Derivation 4: Half-Center Oscillator Model

The half-center CPG can be modeled as two mutually inhibitory units with adaptation. Let $u_1, u_2$ represent the activities of flexor and extensor populations:

$$\tau \frac{du_1}{dt} = -u_1 + S\left(w_E u_1 - w_I u_2 - b \cdot a_1 + I_{\text{ext}}\right)$$

$$\tau \frac{du_2}{dt} = -u_2 + S\left(w_E u_2 - w_I u_1 - b \cdot a_2 + I_{\text{ext}}\right)$$

where $S(x) = 1/(1 + e^{-x})$ is the sigmoid activation, $w_I$ is the mutual inhibition strength, $w_E$ is self-excitation, and $a_i$ are adaptation variables with slow dynamics:

$$\tau_a \frac{da_i}{dt} = -a_i + u_i, \quad \tau_a \gg \tau$$

The oscillation period is approximately $T \approx 2\tau_a \ln\left(\frac{w_I + b}{w_I - b}\right)$when $w_I > b$. The duty cycle (fraction of time each half is active) can be modulated by asymmetric drive $I_{\text{ext}}$, explaining how descending signals from motor cortex control locomotion speed and gait.

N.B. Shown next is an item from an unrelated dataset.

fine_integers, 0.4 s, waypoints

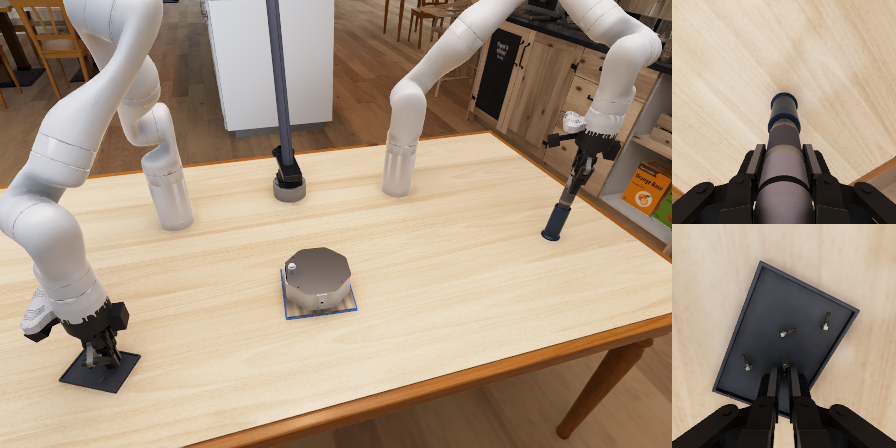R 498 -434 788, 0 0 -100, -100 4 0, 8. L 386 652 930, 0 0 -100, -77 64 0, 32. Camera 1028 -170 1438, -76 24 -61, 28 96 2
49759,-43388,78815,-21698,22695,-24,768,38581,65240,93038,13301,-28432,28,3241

Derivation 5: Optimal Feedback Control of Reaching

Todorov and Jordan (2002) proposed that the motor system implements optimal feedback control, minimizing a cost function that trades off accuracy and effort. For a reaching movement with state $\mathbf{x}$ (position, velocity) and control $\mathbf{u}$ (muscle forces):

$$J = \mathbf{x}(T)^T \mathbf{Q}_f \mathbf{x}(T) + \int_0^T \left[\mathbf{x}^T \mathbf{Q} \mathbf{x} + \mathbf{u}^T \mathbf{R} \mathbf{u}\right] dt$$

subject to linear dynamics $\dot{\mathbf{x}} = \mathbf{A}\mathbf{x} + \mathbf{B}\mathbf{u} + \text{noise}$. The optimal controller is:

$$\mathbf{u}^*(t) = -\mathbf{R}^{-1}\mathbf{B}^T \mathbf{P}(t) \hat{\mathbf{x}}(t)$$

where $\mathbf{P}(t)$ satisfies the Riccati equation and $\hat{\mathbf{x}}$ is the Kalman-filtered state estimate. A key prediction is the "minimum intervention principle": the controller only corrects deviations that affect task performance, allowing variability in task-irrelevant dimensions. This explains the observed structure of movement variability in reaching and grasping.